Guaranteed electronic signature
With regard to the guaranteed electronic signature, Act No. 297/2016 Coll., on trust services for electronic transactions, does not define a guaranteed electronic signature, but a recognised electronic signature. It is a guaranteed electronic signature that is based on a qualified certificate. This means that it is confirmed by one of the certification service providers, which in the Czech Republic are Česká pošta, s.p., eIdentity a.s. and První certifikační autorita, a.s., who verify the identity of the signatory when issuing it.
This type of electronic signature can be used in the case of signing documents through which I legally act towards public law entities or other persons in connection with the exercise of their powers.
In accordance with the European eIDAS Regulation, such a signature is unambiguously linked to the signatory, enables his or her identification, is created using data for creating electronic signatures with a high level of trust (i.e. a qualified certificate) and is attached to the signed data in such a way that any subsequent change to the data can be detected.
Qualified electronic signature
The highest form of electronic signature is a qualified electronic signature. It is the most secure and safest way of electronic signing, because such a signature can only be created by means of a qualified means on a separate non-transferable medium, e.g. special USB tokens (also in this case, the identity of the signatory is verified by certification service providers when issuing the signature).
This type of electronic signature is required for public signatories, i.e., for example, in the case of the state or local self-government unit, and also for persons in the exercise of their powers. In the case of these persons, additional requirements are also given, such as the attachment of a qualified electronic seal and a qualified electronic stamp.
A qualified electronic signature fully replaces a handwritten signature in all EU Member States and guarantees an unambiguous link between the signature and the signatory. It can be used, among other things, when electronically filing tax returns or communicating with the Czech Social Security Administration, etc.
Electronic signatures save resources.
Not all types of documents can be signed electronically. What kind of documents are they?

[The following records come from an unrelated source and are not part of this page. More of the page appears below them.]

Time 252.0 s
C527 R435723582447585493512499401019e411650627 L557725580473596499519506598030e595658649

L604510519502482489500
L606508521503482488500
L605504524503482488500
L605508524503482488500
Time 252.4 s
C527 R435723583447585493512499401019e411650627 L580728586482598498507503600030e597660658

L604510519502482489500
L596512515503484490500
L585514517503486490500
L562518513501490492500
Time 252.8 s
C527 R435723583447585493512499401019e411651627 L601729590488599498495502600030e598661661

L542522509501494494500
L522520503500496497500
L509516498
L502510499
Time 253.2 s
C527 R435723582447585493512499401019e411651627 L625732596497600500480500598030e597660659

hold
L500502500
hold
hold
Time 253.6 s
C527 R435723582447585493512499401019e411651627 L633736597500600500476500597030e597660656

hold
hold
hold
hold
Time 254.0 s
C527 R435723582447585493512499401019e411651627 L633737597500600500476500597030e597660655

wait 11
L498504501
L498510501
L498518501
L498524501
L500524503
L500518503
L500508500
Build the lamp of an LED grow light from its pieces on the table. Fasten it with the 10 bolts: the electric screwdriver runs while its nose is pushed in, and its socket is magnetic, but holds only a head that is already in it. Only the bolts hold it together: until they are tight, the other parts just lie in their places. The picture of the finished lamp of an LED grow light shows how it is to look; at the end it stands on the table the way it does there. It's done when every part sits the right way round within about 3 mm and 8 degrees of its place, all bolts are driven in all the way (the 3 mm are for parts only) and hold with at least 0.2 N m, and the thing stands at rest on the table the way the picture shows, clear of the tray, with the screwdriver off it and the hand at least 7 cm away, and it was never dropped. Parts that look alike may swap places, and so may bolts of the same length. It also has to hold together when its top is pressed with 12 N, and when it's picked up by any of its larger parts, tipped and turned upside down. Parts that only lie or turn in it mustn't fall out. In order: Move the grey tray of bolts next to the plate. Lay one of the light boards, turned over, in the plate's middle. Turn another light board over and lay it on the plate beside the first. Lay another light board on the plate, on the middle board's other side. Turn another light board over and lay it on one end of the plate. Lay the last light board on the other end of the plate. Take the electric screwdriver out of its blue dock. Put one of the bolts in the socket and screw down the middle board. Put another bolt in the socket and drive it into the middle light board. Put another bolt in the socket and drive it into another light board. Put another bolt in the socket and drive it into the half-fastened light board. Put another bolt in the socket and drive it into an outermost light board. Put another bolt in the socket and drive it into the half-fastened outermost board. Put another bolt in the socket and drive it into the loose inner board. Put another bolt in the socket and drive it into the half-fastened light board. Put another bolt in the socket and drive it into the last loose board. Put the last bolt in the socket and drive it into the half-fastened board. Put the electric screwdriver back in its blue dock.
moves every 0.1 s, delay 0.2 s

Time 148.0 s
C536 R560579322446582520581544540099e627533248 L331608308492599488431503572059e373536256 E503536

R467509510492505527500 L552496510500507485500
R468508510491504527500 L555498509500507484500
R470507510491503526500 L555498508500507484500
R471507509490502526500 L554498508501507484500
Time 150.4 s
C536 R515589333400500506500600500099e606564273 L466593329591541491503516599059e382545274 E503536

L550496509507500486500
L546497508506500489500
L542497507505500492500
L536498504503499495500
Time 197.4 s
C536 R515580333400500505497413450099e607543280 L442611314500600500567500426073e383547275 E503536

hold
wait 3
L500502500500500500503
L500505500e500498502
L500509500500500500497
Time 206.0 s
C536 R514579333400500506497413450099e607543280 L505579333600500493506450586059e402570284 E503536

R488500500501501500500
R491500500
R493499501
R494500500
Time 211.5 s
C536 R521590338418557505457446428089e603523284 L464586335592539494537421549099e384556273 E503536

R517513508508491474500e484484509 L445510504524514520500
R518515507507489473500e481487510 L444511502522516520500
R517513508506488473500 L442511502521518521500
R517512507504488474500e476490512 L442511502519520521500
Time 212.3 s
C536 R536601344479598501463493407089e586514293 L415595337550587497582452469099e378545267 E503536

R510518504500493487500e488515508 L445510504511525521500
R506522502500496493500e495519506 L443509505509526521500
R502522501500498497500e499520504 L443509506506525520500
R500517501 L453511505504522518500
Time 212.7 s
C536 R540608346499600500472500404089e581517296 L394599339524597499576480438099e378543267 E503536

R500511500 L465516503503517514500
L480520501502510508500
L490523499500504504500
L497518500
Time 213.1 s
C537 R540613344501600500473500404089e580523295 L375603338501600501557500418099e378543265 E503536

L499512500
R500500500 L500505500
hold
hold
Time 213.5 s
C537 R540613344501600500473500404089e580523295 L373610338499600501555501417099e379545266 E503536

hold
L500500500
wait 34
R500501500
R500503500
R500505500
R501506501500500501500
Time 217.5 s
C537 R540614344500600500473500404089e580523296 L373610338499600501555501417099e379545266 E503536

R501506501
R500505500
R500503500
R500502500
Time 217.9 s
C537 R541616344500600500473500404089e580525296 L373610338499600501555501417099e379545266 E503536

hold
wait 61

In general, until recently, it was not possible to electronically sign documents that require a certified signature. However, as of 1 July this year, an amendment to the Digital Services Act introduced a new feature in this respect, so-called e-legalization. It is therefore now possible to replace the officially certified signature by legalization of the electronic signature in three possible ways - verification by a person authorised to legalize, verification by a public administration information system record and verification of a recognised electronic signature.
The first way means basically only an electronic form of standard signature verification, i.e. for example by a notary, attorney using an electronic verification clause or at Czech POINT. A simple electronic signature can also be legalized in this way. The other two methods imply remote verification, while the third method directly equates a recognised electronic signature with an officially certified signature, provided that it is possible to assign a qualified certificate for a recognised signature to the signatory with certainty.
And what about electronic signatures in the context of the HR agenda?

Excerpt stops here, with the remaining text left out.